Por Tarso Genro, advogado, ex-governador do Estado do RS, ex-ministro da Justiça – tarfert@gmail.com ;
e Kianne Nicoletti, advogada (OAB/RS nº 112.094), especialista em Direito Público – kianne.nicoletti@direitosfundamentais.adv.br.
“O soberano privado supra estatal está constituído pelo poder estratégico conjunto
das grandes companhias transnacionais
e sobretudo, hoje, dos conglomerados financeiros”.
É o que diz Juan Ramón Capella.
No Brasil, em meados da década de 90 foi instituído o Plano Real, a conversão do “cruzeiro real” para a Unidade Real de Valor – URV. No âmbito previdenciário tal conversão foi tratada pela Lei nº 9.873/99 que fixava, para os já participantes do seguro social, um marco para a concessão dos benefícios: a apuração da média salarial das contribuições a partir de julho/94, quando da instituição do Plano Real.
Seu sentido seria limitar o período contributivo do cidadão, após tal marco, um novo cálculo para a mesma moeda. Na verdade, a nova lógica monetária fazia um corte no período de contribuições do segurado, que gerou uma redução do valor da aposentadoria, já que o seu salário de benefício era instituído com base na média aritmética simples dos últimos salários: no máximo de 36 meses.
Foi desta conexão que surgiu a chamada tese jurídica da “revisão da vida toda”, que tinha, genericamente, o objetivo de fazer com que o INSS considerasse todos os salários contributivos do segurado, ao longo do período da base de cálculo, ainda que contribuições em cruzeiros (ou cruzeiros reais), sem a limitação do marco de julho/94.
A argumentação da referida tese tinha por base a consideração de que o segurado – quando do advento de uma reforma previdenciária – poderia optar pela regra mais benéfica, ainda que não a de transição.
A pretensão dos atingidos pelo novo cálculo “imperativo” não tinha por fim discutir a constitucionalidade do artigo 3º da Lei nº 9.876/99, que determinou o marco de cálculo a partir da instituição do plano real, mas buscar uma adequação jurídica, portanto, estendendo a aplicação da regra permanente – prevista no artigo 29 da Lei 8.213/1991 – de forma que os segurados que iniciaram a vida laborativa em tenra idade, não fossem prejudicados pelo “esquecimento” de anos de contribuição, em razão do marco prejudicial instituído no Plano Real.

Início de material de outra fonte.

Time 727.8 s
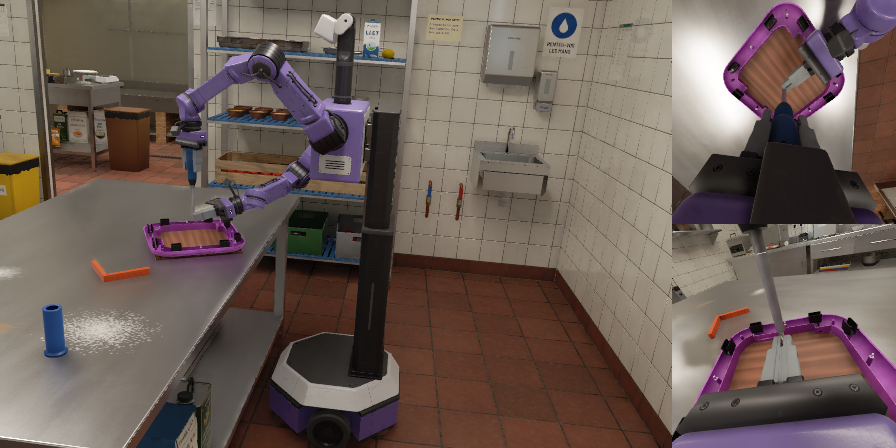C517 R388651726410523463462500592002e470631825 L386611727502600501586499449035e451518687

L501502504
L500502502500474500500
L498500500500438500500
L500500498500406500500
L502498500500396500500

A questão parecia resolvida em 2019, quando o Superior Tribunal de Justiça assentou o entendimento do princípio da “aplicação da norma mais favorável”, reconhecido como universal na constelação do Direito Social, tese que ainda não surtiu os efeitos desejados. O recurso escolhido como paradigma e afetado como tema, desembocou no Supremo Tribunal Federal para ser votado no plenário virtual até o dia 8 de março, faltando apenas o voto do ministro Alexandre de Moraes, que desempataria o placar de 5 x 5, firmado entre os demais integrantes da Corte.
No pronunciamento do seu voto favorável, acompanhando o então relator do processo, a posição que seria consagrada faria a fusão de dois elementos centrais do constitucionalismo social, integrando – num mesmo acórdão histórico – a “efetividade” do Estado Constitucional de Direito, de uma parte e, de outra, o princípio da inviolabilidade dos direitos. Ambos os elementos centrais conectados no caso concreto – bloqueando a força normativa “fática” e política do soberano privado supra estatal, que comanda as reformas liberais e flexibiliza a força normativa da Constituição.
“Querem quebrar o país” , disse a voz financeira do cálculo “inventado”, omitindo que a decisão seria, não uma invenção jurídica, mas o reconhecimento material de contribuições vertidas pelos segurados nos tempos que imperava a inflação. A Previdência Social, ao contrário das demais áreas da seguridade, tem caráter contributivo. E ela exige, para a concessão de qualquer benefício, a vinculação a um sistema de contribuições mensais (artigo 201 da CF).
Foi assim ementado o recurso especial afetado:
“É certo que o sistema de Previdência Social é regido pelo princípio contributivo,
decorrendo de tal princípio a necessidade de haver, necessariamente,
uma relação entre custeio e benefício, não se afigurando razoável
que o segurado verta contribuições
e não possa se utilizar delas no cálculo de seu benefício.”
(REsp º 1.554.596 – SC / 2015/0089796-6).
A voz da restrição foi a do ministro Nunes Marques, indicado pelo presidente Jair Bolsonaro, que pediu destaque para que o julgamento fosse retomado em pauta presencial, essencialmente, anulando todos os votos já proferidos e reiniciando do zero, o julgamento.
Foi uma verdadeira agressão às funções da Corte Suprema numa democracia constitucional, que no plano jurídico se aproxima do cadafalso.